19 fevereiro 2020 0 Comentários

o preço da verdade

Baseado no artigo do The New York Times, “The Lawyer Who Became DuPont’s Worst Nightmare“, escrito por Nathaniel Rich, o longa O Preço da Verdade – Dark Waters traz a batalha  judicial encabeçada por Robert Bilott (Mark Rufallo) contra um dos maiores conglomerados dos EUA, após evidências de crimes ambientais e direitos humanos cometidos por este. Ao longo da história vemos a jornada do advogado ao longo de quase 15 anos, sendo detalhada cada perda, vitória e desgaste emocional vivido pelos envolvidos. Expondo a história real, sem romancear sua narrativa, a produção consegue trazer o alerta necessário sem se tornar maçante.
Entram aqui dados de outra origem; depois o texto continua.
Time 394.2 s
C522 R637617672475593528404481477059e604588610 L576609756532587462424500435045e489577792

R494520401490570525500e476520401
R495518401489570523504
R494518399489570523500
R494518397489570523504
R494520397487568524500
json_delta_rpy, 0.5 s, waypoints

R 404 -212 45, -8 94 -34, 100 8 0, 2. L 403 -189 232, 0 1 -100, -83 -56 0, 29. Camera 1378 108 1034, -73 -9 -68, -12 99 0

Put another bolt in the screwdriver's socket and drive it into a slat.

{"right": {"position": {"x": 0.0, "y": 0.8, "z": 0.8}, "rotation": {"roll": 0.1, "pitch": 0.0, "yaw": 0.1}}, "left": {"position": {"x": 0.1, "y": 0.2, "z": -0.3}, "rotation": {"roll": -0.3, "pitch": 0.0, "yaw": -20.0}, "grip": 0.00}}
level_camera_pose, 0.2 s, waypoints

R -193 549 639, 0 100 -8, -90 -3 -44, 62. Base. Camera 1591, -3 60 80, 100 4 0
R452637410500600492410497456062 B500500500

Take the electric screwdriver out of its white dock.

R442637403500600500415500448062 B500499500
Dirigido por Todd Haynes (Carol), o filme inicia sua narrativa com Robert se tornando sócio de um grande escritório de advocacia, que por obra do destino defende grandes empresas do ramo químico. Feliz com a promoção, como também, em sua vida pessoal, não demora para que está mude drasticamente. É em uma das reuniões de seu escritório que o protagonista entra em contato com Wilbur Tennant – interpretado pelo brilhante Bill Camp -, um agricultor da região onde viveu na infância, que vem até Cincinatti pedir auxílio ao advogado após coletar evidências de que a fábrica da DuPont vem despejando lixo tóxico no rio da cidade, contaminando não somente os animais de sua fazenda, como toda a população da região.

Neste momento, inicia-se uma jornada cheia de reviravoltas, ao expor todos os fatos desta extensa saga judicial. O roteiro feito a quatro mãos por Mathew Michael Carnahan e Maria Correa é eficiente em detalhar todas as informações do caso, sem que  se torne cansativa ou complexa – abordagem está parecida com a que vemos no filme O Relatório (2019) – devido a sua narrativa objetiva e envolvente. A direção de Haynes também ajuda encontrar esse tom ao trazer para para a tela uma visão bem crua dos fatos, abusando a fotografia de tons terrosos, esverdeados e amarelados que trazem um ar depressivo quanto tenebroso para a trama. Escolha está que lembra muito a cinematografia de Ridley Scott.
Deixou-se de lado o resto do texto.